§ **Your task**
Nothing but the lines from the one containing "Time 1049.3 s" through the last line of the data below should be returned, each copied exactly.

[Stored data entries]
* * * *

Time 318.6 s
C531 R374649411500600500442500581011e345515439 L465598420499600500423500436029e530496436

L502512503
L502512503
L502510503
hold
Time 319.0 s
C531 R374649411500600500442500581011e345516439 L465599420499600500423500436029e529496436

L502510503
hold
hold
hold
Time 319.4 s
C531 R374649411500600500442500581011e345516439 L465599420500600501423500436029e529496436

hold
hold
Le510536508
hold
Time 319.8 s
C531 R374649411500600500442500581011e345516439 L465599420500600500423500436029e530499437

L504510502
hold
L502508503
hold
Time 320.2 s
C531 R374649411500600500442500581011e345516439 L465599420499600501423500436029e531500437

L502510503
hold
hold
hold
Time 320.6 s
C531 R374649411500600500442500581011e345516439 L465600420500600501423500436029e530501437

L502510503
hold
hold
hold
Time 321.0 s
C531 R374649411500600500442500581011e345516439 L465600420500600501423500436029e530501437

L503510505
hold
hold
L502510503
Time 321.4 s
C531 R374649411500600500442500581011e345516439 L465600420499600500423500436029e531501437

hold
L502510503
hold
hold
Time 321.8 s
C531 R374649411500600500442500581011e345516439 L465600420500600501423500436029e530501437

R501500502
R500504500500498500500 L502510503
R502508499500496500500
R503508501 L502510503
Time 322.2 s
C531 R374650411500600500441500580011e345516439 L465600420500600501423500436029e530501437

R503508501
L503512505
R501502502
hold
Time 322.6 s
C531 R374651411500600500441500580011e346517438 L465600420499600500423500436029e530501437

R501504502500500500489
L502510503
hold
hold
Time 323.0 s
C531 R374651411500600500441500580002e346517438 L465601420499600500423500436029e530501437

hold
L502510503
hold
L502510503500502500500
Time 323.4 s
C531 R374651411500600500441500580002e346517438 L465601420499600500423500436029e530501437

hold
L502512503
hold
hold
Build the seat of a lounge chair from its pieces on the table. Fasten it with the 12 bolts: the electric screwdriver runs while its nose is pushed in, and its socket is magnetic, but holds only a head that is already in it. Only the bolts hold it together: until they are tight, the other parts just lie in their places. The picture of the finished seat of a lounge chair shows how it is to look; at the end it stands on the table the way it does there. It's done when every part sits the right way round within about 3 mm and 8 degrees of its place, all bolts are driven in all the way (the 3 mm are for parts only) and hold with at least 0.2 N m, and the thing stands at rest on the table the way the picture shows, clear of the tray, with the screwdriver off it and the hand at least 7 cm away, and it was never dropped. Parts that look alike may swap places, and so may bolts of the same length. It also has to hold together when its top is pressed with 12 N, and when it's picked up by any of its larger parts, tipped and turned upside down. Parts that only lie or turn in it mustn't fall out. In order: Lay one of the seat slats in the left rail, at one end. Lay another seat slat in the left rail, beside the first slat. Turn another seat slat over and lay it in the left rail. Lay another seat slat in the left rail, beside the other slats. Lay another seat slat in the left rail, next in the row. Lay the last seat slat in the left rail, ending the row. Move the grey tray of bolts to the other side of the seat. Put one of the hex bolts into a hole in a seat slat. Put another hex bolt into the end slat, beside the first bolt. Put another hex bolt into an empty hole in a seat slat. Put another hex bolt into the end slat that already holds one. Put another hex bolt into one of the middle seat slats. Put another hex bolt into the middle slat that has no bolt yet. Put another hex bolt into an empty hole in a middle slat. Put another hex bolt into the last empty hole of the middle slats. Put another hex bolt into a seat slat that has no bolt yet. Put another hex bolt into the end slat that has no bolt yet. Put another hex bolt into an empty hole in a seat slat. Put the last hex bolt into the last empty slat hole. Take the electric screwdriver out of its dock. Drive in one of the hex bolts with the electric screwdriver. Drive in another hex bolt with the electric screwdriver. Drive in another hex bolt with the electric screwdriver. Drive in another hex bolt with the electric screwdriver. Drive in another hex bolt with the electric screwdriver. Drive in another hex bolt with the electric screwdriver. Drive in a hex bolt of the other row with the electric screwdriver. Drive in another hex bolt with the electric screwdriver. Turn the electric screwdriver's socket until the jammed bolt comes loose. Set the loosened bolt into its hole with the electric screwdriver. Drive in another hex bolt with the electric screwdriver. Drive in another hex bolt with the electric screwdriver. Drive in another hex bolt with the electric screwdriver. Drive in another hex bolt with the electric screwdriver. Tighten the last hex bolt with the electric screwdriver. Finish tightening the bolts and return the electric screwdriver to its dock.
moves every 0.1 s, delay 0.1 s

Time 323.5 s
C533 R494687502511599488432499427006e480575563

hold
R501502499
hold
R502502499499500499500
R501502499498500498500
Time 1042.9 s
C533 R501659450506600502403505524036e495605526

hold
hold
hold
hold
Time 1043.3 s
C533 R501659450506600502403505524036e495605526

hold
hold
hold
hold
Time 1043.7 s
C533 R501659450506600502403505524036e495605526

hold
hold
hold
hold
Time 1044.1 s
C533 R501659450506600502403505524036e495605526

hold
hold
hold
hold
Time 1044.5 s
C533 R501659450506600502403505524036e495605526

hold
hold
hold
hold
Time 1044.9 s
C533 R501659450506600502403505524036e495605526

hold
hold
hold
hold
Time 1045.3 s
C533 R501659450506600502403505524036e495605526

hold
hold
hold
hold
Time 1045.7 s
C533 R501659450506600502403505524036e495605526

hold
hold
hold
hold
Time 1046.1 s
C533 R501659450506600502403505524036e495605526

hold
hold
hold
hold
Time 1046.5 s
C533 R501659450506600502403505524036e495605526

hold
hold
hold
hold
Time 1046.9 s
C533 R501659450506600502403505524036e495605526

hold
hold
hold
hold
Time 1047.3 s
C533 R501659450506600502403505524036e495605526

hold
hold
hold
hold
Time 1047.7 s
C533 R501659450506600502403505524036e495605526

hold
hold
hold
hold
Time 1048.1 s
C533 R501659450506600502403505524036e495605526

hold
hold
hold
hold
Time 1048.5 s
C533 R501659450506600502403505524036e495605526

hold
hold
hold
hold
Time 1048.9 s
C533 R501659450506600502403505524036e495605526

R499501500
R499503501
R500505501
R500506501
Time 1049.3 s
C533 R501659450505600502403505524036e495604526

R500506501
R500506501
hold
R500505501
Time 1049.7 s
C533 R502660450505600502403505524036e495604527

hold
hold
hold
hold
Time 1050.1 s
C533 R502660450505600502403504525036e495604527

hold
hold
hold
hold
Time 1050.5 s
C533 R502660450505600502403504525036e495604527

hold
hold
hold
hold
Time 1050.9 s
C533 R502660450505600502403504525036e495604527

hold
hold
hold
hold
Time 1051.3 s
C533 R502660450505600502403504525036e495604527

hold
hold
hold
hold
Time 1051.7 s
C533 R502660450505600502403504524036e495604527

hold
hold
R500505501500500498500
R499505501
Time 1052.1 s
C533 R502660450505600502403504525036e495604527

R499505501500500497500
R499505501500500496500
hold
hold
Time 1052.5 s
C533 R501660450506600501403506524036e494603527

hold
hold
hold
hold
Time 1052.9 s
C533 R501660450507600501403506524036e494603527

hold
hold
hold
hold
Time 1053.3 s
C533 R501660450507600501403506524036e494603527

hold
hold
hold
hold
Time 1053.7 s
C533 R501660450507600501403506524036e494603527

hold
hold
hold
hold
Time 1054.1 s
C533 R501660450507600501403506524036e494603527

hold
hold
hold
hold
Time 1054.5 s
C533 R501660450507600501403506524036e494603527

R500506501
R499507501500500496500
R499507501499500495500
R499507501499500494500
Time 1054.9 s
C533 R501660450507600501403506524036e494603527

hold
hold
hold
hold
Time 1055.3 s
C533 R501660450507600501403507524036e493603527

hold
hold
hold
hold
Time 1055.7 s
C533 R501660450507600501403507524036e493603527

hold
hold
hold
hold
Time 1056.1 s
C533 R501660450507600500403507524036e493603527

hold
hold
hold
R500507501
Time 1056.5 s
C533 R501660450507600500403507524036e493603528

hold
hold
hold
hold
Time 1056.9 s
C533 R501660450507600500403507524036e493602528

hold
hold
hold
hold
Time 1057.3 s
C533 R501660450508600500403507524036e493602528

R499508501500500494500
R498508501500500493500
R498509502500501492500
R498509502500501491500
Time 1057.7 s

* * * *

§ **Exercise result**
Time 1049.3 s
C533 R501659450505600502403505524036e495604526

R500506501
R500506501
hold
R500505501
Time 1049.7 s
C533 R502660450505600502403505524036e495604527

hold
hold
hold
hold
Time 1050.1 s
C533 R502660450505600502403504525036e495604527

hold
hold
hold
hold
Time 1050.5 s
C533 R502660450505600502403504525036e495604527

hold
hold
hold
hold
Time 1050.9 s
C533 R502660450505600502403504525036e495604527

hold
hold
hold
hold
Time 1051.3 s
C533 R502660450505600502403504525036e495604527

hold
hold
hold
hold
Time 1051.7 s
C533 R502660450505600502403504524036e495604527

hold
hold
R500505501500500498500
R499505501
Time 1052.1 s
C533 R502660450505600502403504525036e495604527

R499505501500500497500
R499505501500500496500
hold
hold
Time 1052.5 s
C533 R501660450506600501403506524036e494603527

hold
hold
hold
hold
Time 1052.9 s
C533 R501660450507600501403506524036e494603527

hold
hold
hold
hold
Time 1053.3 s
C533 R501660450507600501403506524036e494603527

hold
hold
hold
hold
Time 1053.7 s
C533 R501660450507600501403506524036e494603527

hold
hold
hold
hold
Time 1054.1 s
C533 R501660450507600501403506524036e494603527

hold
hold
hold
hold
Time 1054.5 s
C533 R501660450507600501403506524036e494603527

R500506501
R499507501500500496500
R499507501499500495500
R499507501499500494500
Time 1054.9 s
C533 R501660450507600501403506524036e494603527

hold
hold
hold
hold
Time 1055.3 s
C533 R501660450507600501403507524036e493603527

hold
hold
hold
hold
Time 1055.7 s
C533 R501660450507600501403507524036e493603527

hold
hold
hold
hold
Time 1056.1 s
C533 R501660450507600500403507524036e493603527

hold
hold
hold
R500507501
Time 1056.5 s
C533 R501660450507600500403507524036e493603528

hold
hold
hold
hold
Time 1056.9 s
C533 R501660450507600500403507524036e493602528

hold
hold
hold
hold
Time 1057.3 s
C533 R501660450508600500403507524036e493602528

R499508501500500494500
R498508501500500493500
R498509502500501492500
R498509502500501491500
Time 1057.7 s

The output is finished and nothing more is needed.